3. Proxy Tuning: This involves refining embedding models using techniques such as Low-rank tuning and Linear tuning to align them with LLM predictions. The adapted embeddings then serve as proxies for estimating LLM knowledge without querying the LLM directly.

   Figure 2: Proxy Embeddings to Estimate Knowledge (PEEK): In this framework, pre-trained embedding models are adapted to match the LLM knowledge for a training set of facts identified using different probing mechanisms. On a held-out set, we can then predict whether an LLM knows a fact or not by using the fact's embedding.

Experimental Setup

The experiments evaluate PEEK on various datasets, including DBP100k and YAGO310, downsampled to control complexity and focus on positive facts. A range of embedding models was tested for knowledge estimation, and several LLMs, such as GPT-4o, GPT-4o-mini, and Llama models, were used to benchmark the efficacy of PEEK.

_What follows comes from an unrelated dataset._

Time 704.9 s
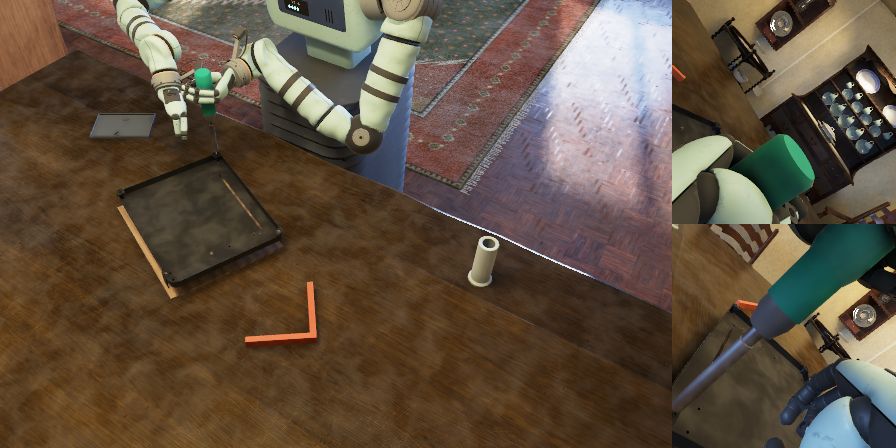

Metrics such as Accuracy (ACC) and Area Under the ROC Curve (AUC) for binary tasks, and Mean Absolute Error (MAE) for continuous predictions, quantify performance.

Results and Analysis

• Binary Generation: High performance with up to 91% accuracy and 88% AUC was achieved using sentence embeddings, verifying the effectiveness of PEEK compared to more traditional hidden representation methods.

Figure 3: Effect of changing the number of negative samples in GPT models for knowledge graphs.

• Negative Sampling & Fine Tuning: Results indicate that models generally perform better with increased negative samples, reflecting natural class imbalances. Furthermore, linear tuning was competitive with more complex LoRA tuning, suggesting minimal fine-tuning is sufficient.

Figure 4: Effect of changing the number of negative samples in Llama3.1-8B for knowledge graphs.

Conclusion

This research introduces PEEK as a scalable method to probe LLM knowledge efficiently. By adapting pre-trained embeddings, PEEK provides an avenue to assess knowledge without requiring costly computations linked with direct LLM querying. Future directions could explore how these proxy embeddings dynamically adapt as LLMs evolve and expand their knowledge bases. Additionally, understanding the implications of embedding-based knowledge probing on the continual learning and updating of LLMs could be a significant area of further research.